Viele Menschen in Deutschland meinten ja: Meine Güte, so ein Aufwand wegen ein paar hundert Euro beim Oktoberfest, lasst doch den armen Mann in Ruhe. Korruption und Bestechlichkeit sind aber nicht an eine Geldgrenze gebunden. Es gibt kein Gesetz für Amtsträger, in dem es heißt: Wenn du dich nur für 500 Euro bestechen lässt, dann ist das in Ordnung. Man stelle sich auch kurz vor, welchen Eindruck eine laxe Staatsanwaltschaft vermittelt hätte. Schnell wäre der Eindruck entstanden, bei "hohen Tieren" würden beide Augen zugedrückt. Im Fall Wulff jedoch hat sich die Staatsanwaltschaft, die natürlich unter enormem Druck stand, im Laufe der Zeit verrannt.
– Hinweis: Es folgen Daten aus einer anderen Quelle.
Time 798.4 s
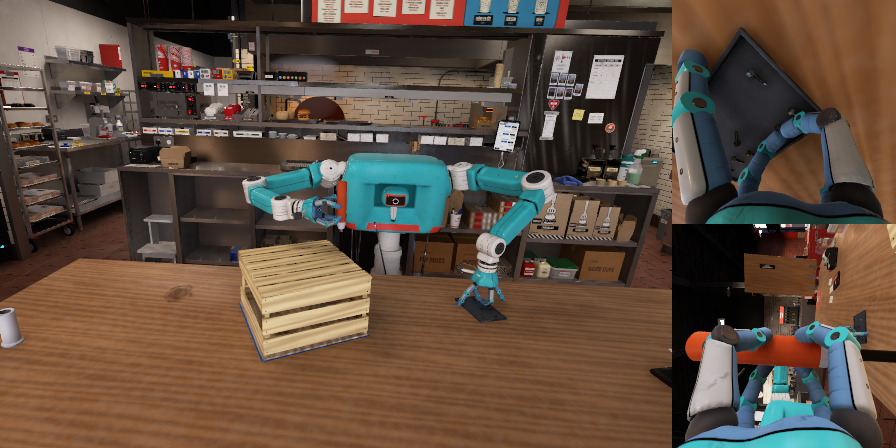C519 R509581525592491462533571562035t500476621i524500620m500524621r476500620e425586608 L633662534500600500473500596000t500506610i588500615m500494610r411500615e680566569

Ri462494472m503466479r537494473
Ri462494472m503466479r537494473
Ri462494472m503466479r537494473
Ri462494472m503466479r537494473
Wulff ist nun rechtlich reingewaschen. Im Nachhinein war es klug, dass er sich auf keinen Deal mit der Justiz und keine befreienden Bußgelder zur Einstellung seines Verfahrens eingelassen hat. Sein Amt, seine Karriere, seine Ehre - Wulff hat alles verloren. Aber er hatte die Nerven, diesen Prozess durchzustehen, um wenigstens seine Ehre zurückzubekommen.
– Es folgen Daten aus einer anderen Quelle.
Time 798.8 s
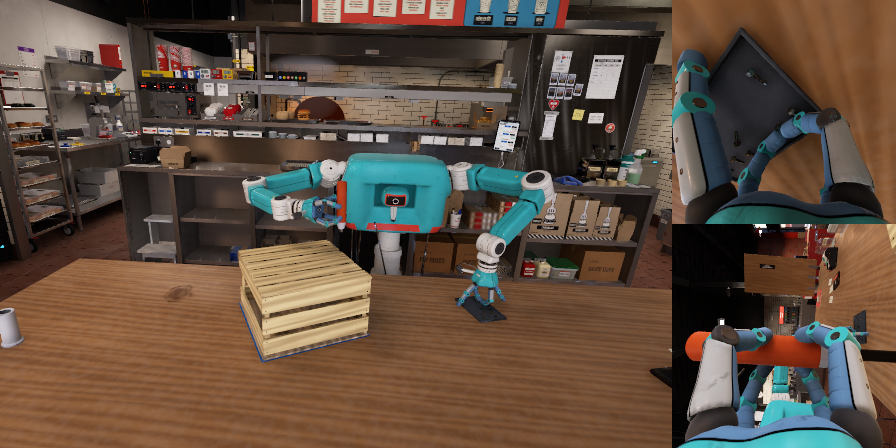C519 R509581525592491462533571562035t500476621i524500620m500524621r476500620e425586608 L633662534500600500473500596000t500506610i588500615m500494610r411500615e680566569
War sein Rücktritt am 17. Februar 2012 womöglich eine Fehlentscheidung? Nein, auf keinen Fall. Das Gericht hat nur den strafrechtlichen Aspekt bewertet. Wulff hat jedoch auf anderen Ebenen versagt. Sein Krisenmanagement damals war fatal, er gab immer nur zu, was Journalisten ohnehin schon herausgefunden hatten. Seine Nähe zu vermögenden Freunden aus der Wirtschaft wirkte zunehmend unappetitlich.

Nicht zu vergessen sein Anruf auf der Mailbox von "Bild"-Chefredakteur Kai Diekmann. Diesem drohte er unverhohlen, und so etwas macht ein Bundespräsident nicht. Der Rücktritt ist und bleibt - auch nach diesem Freispruch - richtig. (Birgit Baumann, derStandard.at, 27.2.2014)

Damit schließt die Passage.